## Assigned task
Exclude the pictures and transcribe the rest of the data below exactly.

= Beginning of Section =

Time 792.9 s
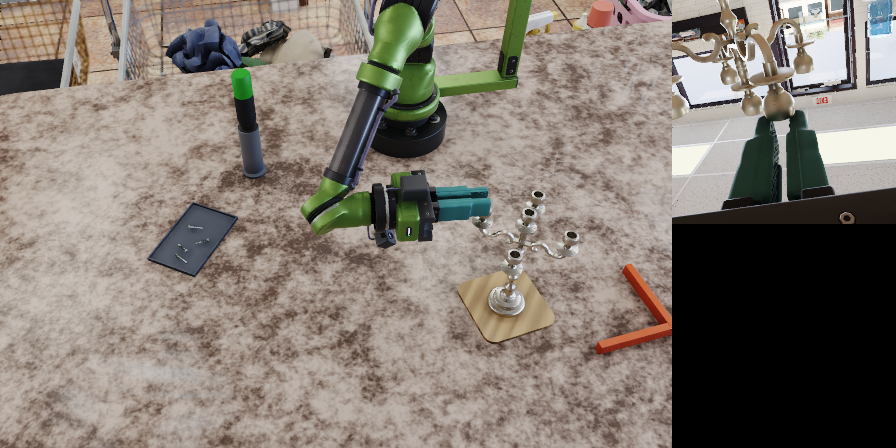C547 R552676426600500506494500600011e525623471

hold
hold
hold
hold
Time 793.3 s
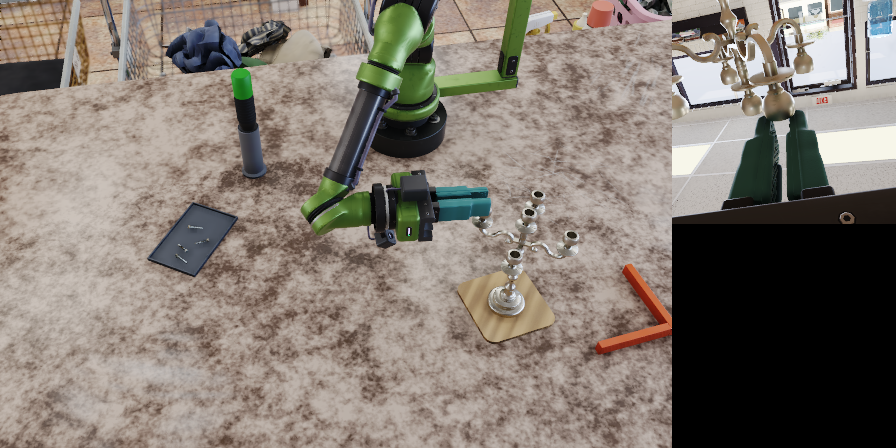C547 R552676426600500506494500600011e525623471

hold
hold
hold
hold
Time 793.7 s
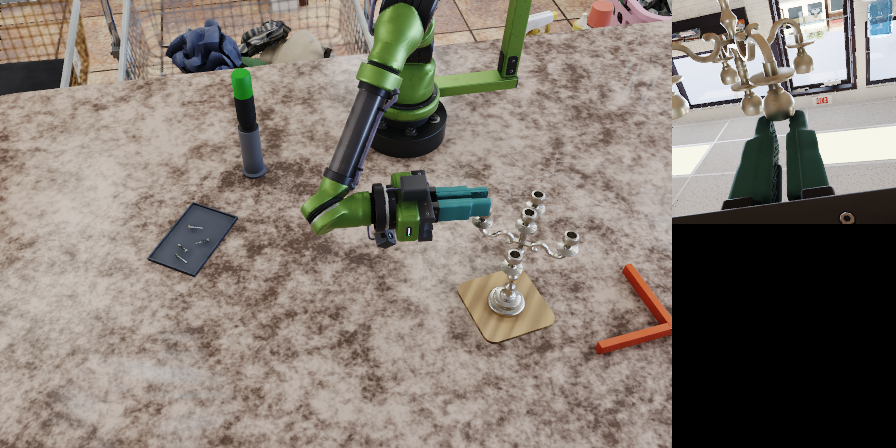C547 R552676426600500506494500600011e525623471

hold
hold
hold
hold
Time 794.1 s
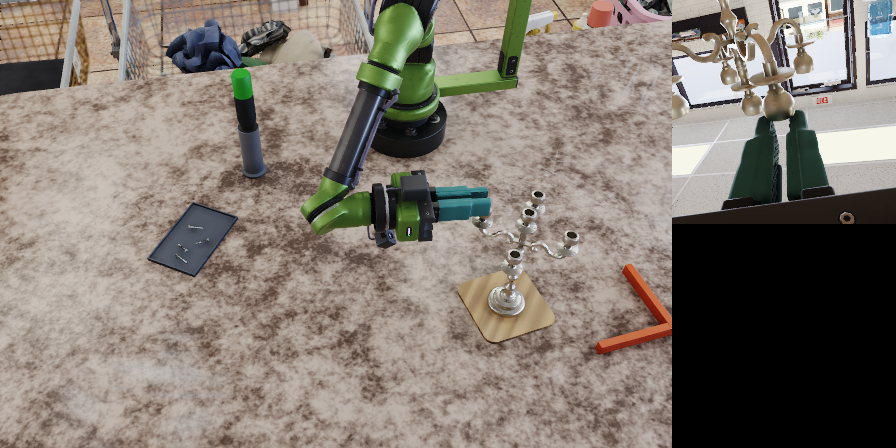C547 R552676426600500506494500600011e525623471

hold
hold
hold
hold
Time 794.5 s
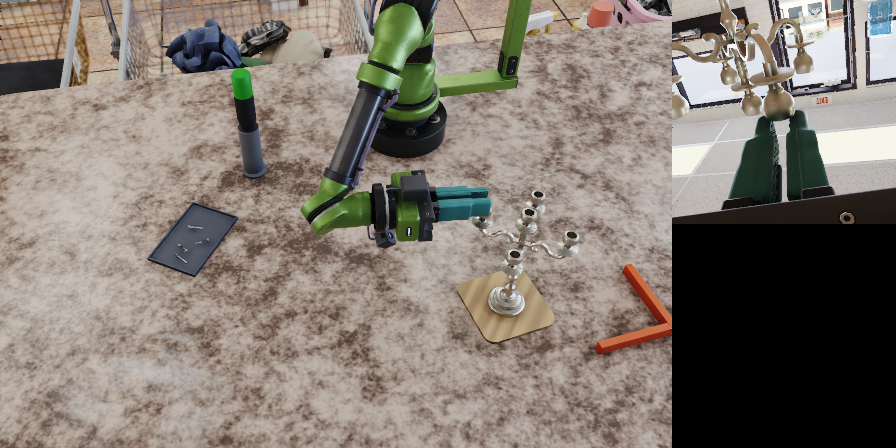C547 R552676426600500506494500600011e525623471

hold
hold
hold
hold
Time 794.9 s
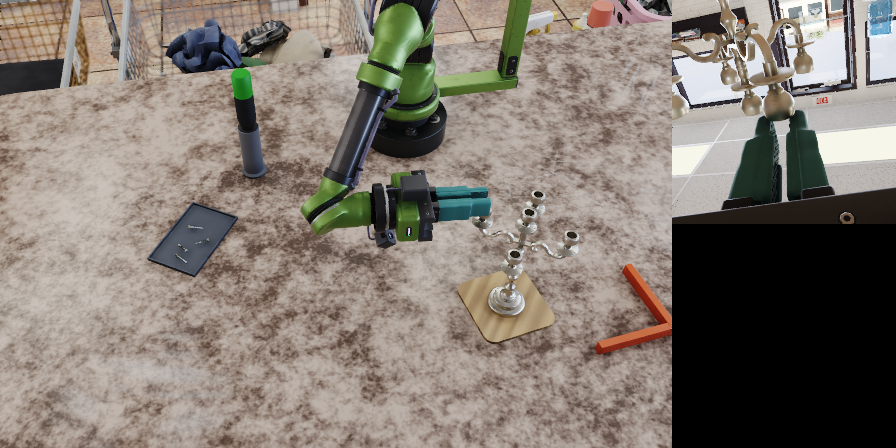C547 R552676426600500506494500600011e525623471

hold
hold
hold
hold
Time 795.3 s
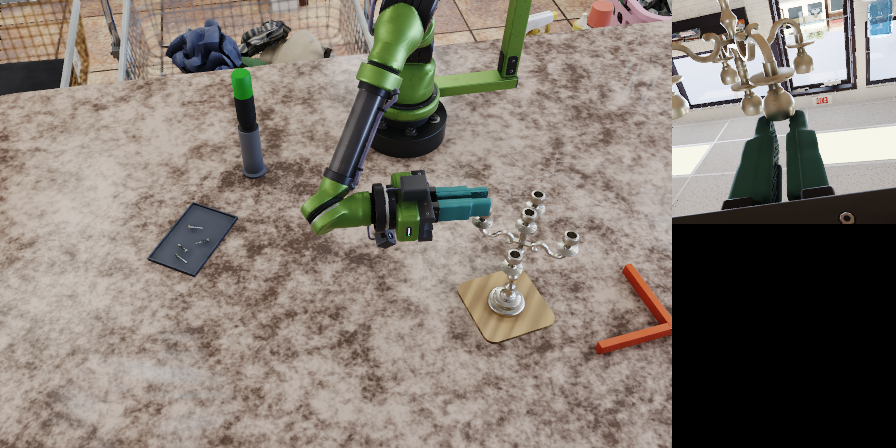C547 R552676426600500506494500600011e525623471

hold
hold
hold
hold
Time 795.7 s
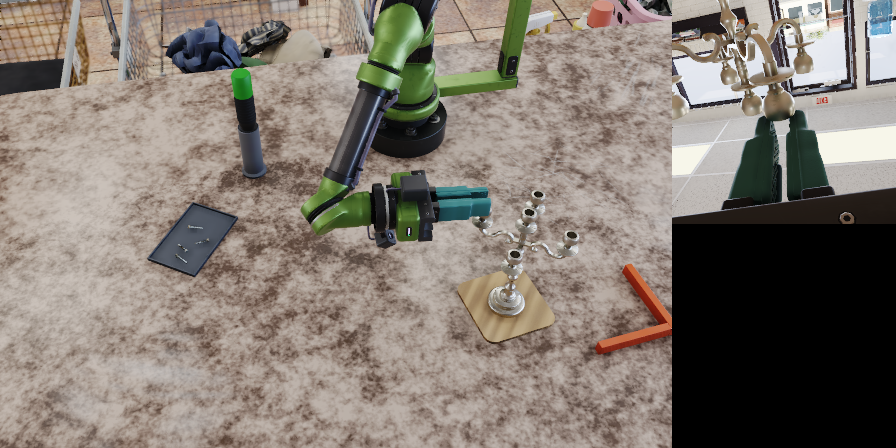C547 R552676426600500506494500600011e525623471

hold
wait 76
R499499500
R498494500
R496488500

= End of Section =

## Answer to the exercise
Time 792.9 s
C547 R552676426600500506494500600011e525623471

hold
hold
hold
hold
Time 793.3 s
C547 R552676426600500506494500600011e525623471

hold
hold
hold
hold
Time 793.7 s
C547 R552676426600500506494500600011e525623471

hold
hold
hold
hold
Time 794.1 s
C547 R552676426600500506494500600011e525623471

hold
hold
hold
hold
Time 794.5 s
C547 R552676426600500506494500600011e525623471

hold
hold
hold
hold
Time 794.9 s
C547 R552676426600500506494500600011e525623471

hold
hold
hold
hold
Time 795.3 s
C547 R552676426600500506494500600011e525623471

hold
hold
hold
hold
Time 795.7 s
C547 R552676426600500506494500600011e525623471

hold
wait 76
R499499500
R498494500
R496488500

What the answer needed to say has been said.